Calgary

North America's most breathtaking places: Havana, Mexico City ... Red Deer?

The place best known as a doughnut stop on the highway between Calgary and Edmonton is featured on a list compiled by the travel website Expedia that also includes Haida Gwaii in B.C., Mexico City and, yes, Banff.

Travel site Expedia includes the small Alberta city on a list of must-see locales

The Donut Mill on Gasoline Alley in Red Deer is a familiar sight to many driving the highway to Edmonton, but the city has more to offer than tasty treats. (Google Maps)

At the Mayan ruins of Tulum in southern Mexico, the warm breeze caresses your skin as you look out onto the turquoise-hued waters of the Caribbean.

In Old Havana, Cuba, the crumbling majesty of an earlier time fuels your imagination as old cars, lovingly maintained by locals on this island nation roll by.

In Red Deer, well, there's more to it than Gasoline Alley and a high crime rate.

According to Expedia, the middling Alberta city is at least on par with those other impressive travel spots. 

The place best known as a doughnut stop on the highway between Calgary and Edmonton is featured on a list compiled by the travel website that also includes Haida Gwaii in B.C., Mexico City and, yes, Banff.

"In order to compile the definitive list of spectacular sites, we searched throughout North America to find sweeping landscapes, famous views, and sights that elicit the word 'wow,'" reads the intro to the article.

City parks and 'lively downtown'

Featured are photos of the sun setting on the shores of the Pacific, old streetscapes from places like Montreal, soaring peaks meeting the Atlantic in Newfoundland and Labrador and then a short paragraph on Alberta's middle city. 

"One of the best features of Red Deer is that you can just as easily enjoy the lively downtown area as the great outdoors," it reads in part. "It's the latter category that really makes the town stand out, with Maskepetoon Park as the local favourite."
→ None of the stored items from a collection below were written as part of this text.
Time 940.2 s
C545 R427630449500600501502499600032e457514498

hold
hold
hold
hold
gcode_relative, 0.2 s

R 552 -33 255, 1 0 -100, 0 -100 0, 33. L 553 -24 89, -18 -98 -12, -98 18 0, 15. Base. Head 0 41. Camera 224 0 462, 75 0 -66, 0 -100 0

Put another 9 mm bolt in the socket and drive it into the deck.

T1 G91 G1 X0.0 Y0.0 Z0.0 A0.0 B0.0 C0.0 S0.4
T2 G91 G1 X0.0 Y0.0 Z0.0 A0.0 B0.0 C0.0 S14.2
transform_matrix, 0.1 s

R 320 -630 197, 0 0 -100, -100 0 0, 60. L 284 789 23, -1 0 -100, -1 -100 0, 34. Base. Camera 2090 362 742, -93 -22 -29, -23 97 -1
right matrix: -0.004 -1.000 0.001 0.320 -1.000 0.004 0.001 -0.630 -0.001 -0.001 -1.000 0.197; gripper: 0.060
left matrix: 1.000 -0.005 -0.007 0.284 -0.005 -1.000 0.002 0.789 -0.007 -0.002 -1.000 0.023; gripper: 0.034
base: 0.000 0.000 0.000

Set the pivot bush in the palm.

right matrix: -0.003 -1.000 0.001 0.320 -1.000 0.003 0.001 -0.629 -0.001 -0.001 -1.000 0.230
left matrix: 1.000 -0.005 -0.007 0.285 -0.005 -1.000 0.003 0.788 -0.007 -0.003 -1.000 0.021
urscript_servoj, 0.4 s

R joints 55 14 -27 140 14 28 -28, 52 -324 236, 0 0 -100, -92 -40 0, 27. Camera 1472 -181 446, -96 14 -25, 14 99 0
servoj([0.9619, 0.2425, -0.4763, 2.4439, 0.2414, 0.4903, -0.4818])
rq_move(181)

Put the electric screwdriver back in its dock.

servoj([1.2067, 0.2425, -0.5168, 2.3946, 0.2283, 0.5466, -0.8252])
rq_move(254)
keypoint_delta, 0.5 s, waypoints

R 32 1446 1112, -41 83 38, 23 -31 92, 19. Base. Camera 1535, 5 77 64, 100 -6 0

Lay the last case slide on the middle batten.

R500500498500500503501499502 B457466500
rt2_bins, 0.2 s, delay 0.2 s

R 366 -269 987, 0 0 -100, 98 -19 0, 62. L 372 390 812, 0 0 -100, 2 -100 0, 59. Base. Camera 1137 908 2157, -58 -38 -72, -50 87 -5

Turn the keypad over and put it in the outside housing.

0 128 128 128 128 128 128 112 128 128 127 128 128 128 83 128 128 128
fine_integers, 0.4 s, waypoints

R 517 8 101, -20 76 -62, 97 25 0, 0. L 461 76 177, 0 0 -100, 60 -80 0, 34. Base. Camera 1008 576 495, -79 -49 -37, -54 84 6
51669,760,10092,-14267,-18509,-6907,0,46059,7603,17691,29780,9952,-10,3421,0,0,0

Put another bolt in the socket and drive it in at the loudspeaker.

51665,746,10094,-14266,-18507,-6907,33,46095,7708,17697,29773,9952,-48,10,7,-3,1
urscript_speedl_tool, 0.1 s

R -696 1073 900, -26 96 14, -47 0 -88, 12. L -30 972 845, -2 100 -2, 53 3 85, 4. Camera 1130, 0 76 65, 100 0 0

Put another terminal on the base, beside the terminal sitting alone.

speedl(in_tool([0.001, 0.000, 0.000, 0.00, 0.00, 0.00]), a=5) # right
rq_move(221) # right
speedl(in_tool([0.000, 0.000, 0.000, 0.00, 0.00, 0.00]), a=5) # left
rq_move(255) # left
Expedia isn't the first outlet to sing Red Deer's hidden praises, CBC Calgary's Paul Karchut made the argument last year that the city of just over 100,000 is the Portland of the Prairies thanks to a strong artisanal food and drinking scene mixed with progressive city policies including approval of backyard chickens.

So yes, you could go to Hilo, Hawaii, the red-orange canyons of Page, Ariz., or you could just forego a quick stop at The Donut Mill along Gasoline Alley and drive into the little city along the Red Deer river and see if it really stacks up to a crashing Atlantic vista or the tropical ruins of a great civilization. 

Maybe you'll be surprised. 

If not, at least there are those doughnuts nearby.